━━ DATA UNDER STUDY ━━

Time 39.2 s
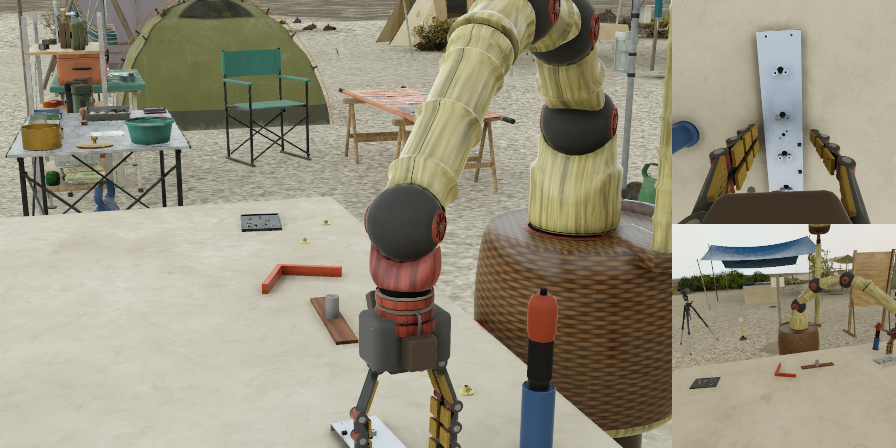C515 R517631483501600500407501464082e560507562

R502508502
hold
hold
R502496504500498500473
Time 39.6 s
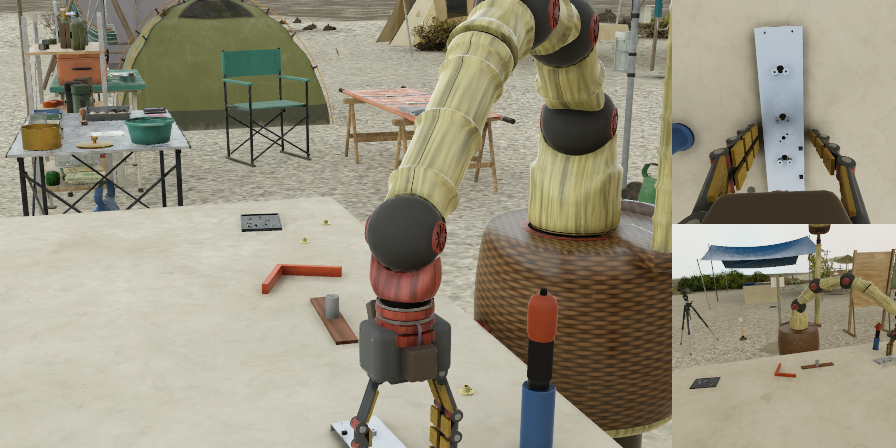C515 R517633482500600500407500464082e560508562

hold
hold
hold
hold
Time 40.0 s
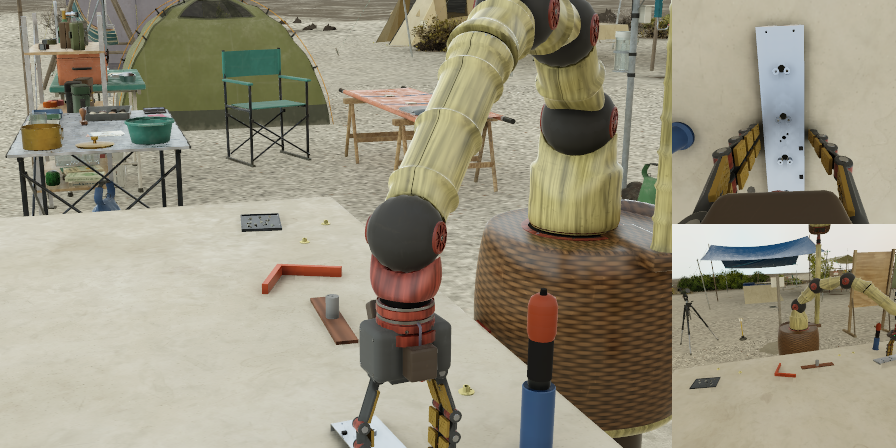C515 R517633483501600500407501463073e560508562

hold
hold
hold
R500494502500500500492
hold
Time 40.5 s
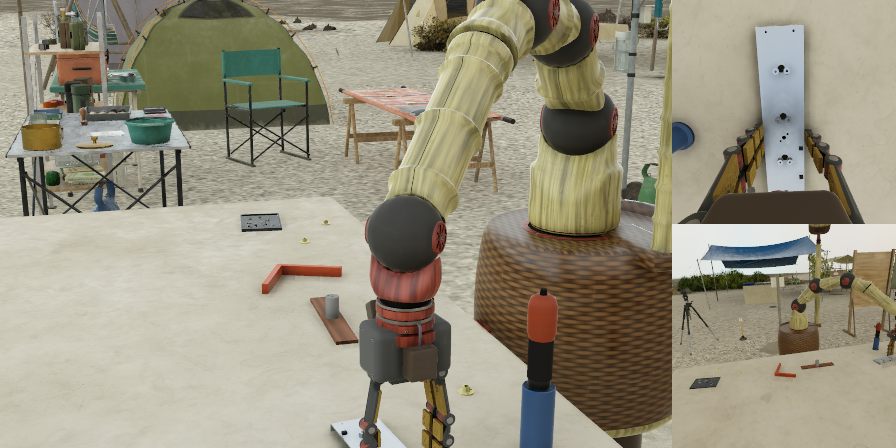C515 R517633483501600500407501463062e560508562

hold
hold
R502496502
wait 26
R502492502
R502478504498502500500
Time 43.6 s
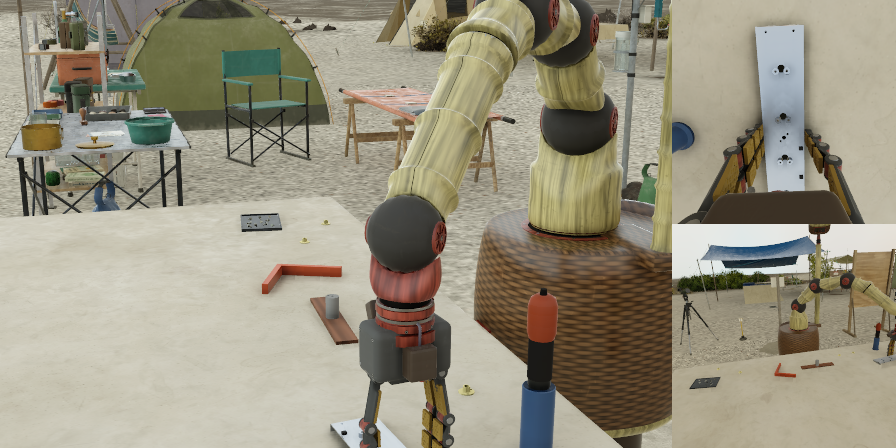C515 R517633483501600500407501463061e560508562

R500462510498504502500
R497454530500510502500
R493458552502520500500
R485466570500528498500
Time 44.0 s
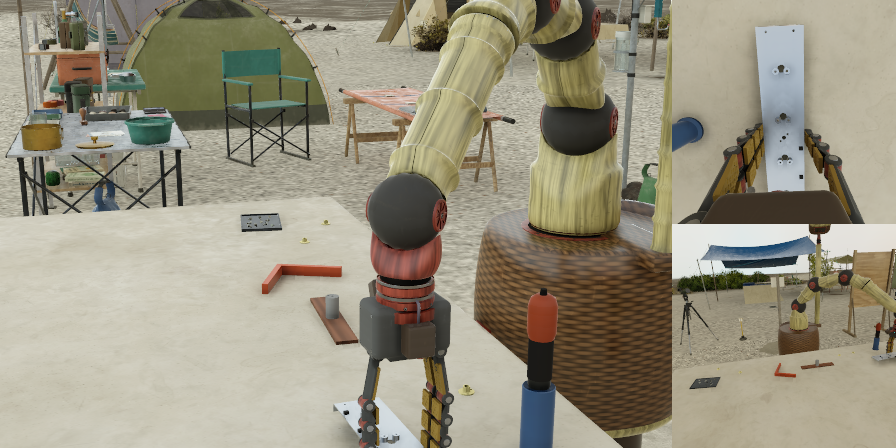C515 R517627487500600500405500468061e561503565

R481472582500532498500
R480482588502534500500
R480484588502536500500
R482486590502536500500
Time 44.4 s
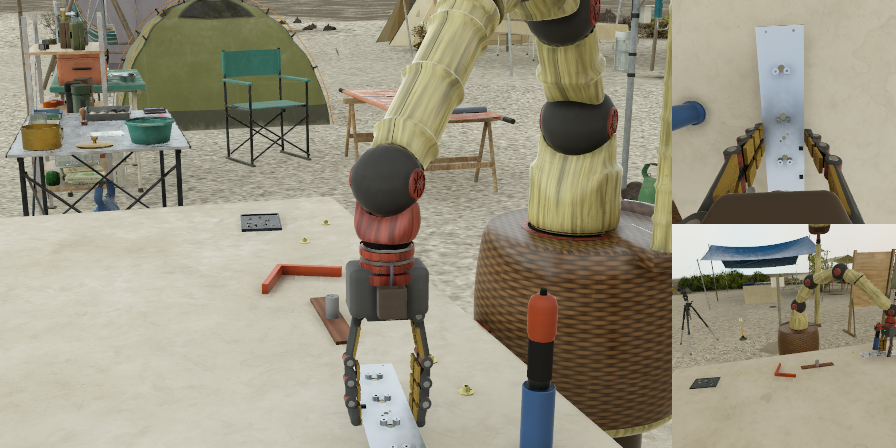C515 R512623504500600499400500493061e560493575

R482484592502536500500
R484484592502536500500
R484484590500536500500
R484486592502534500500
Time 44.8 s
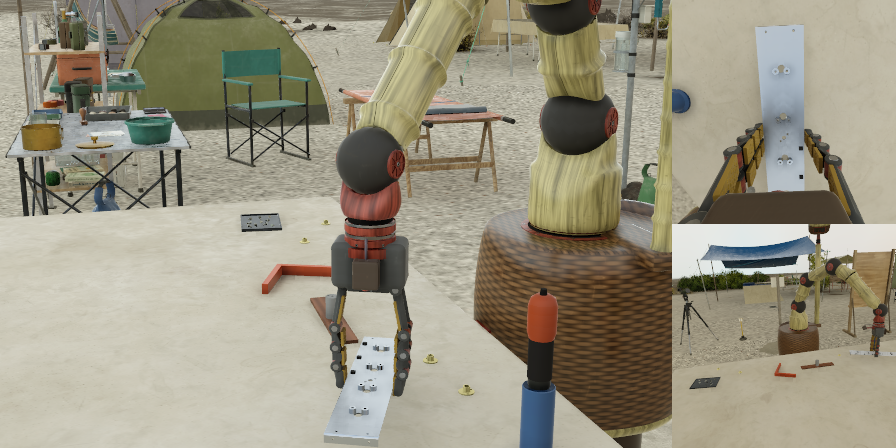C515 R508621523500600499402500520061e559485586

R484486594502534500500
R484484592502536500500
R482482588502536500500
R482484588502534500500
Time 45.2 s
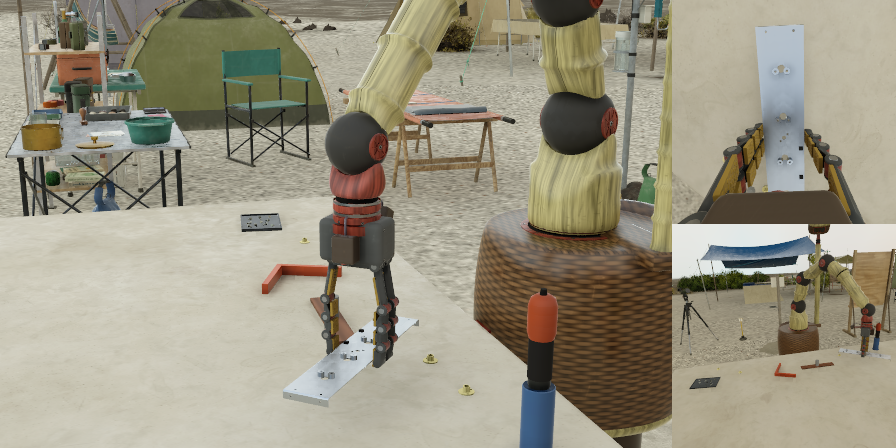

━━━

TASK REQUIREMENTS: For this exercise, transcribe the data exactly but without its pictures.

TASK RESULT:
Time 39.2 s
C515 R517631483501600500407501464082e560507562

R502508502
hold
hold
R502496504500498500473
Time 39.6 s
C515 R517633482500600500407500464082e560508562

hold
hold
hold
hold
Time 40.0 s
C515 R517633483501600500407501463073e560508562

hold
hold
hold
R500494502500500500492
hold
Time 40.5 s
C515 R517633483501600500407501463062e560508562

hold
hold
R502496502
wait 26
R502492502
R502478504498502500500
Time 43.6 s
C515 R517633483501600500407501463061e560508562

R500462510498504502500
R497454530500510502500
R493458552502520500500
R485466570500528498500
Time 44.0 s
C515 R517627487500600500405500468061e561503565

R481472582500532498500
R480482588502534500500
R480484588502536500500
R482486590502536500500
Time 44.4 s
C515 R512623504500600499400500493061e560493575

R482484592502536500500
R484484592502536500500
R484484590500536500500
R484486592502534500500
Time 44.8 s
C515 R508621523500600499402500520061e559485586

R484486594502534500500
R484484592502536500500
R482482588502536500500
R482484588502534500500
Time 45.2 s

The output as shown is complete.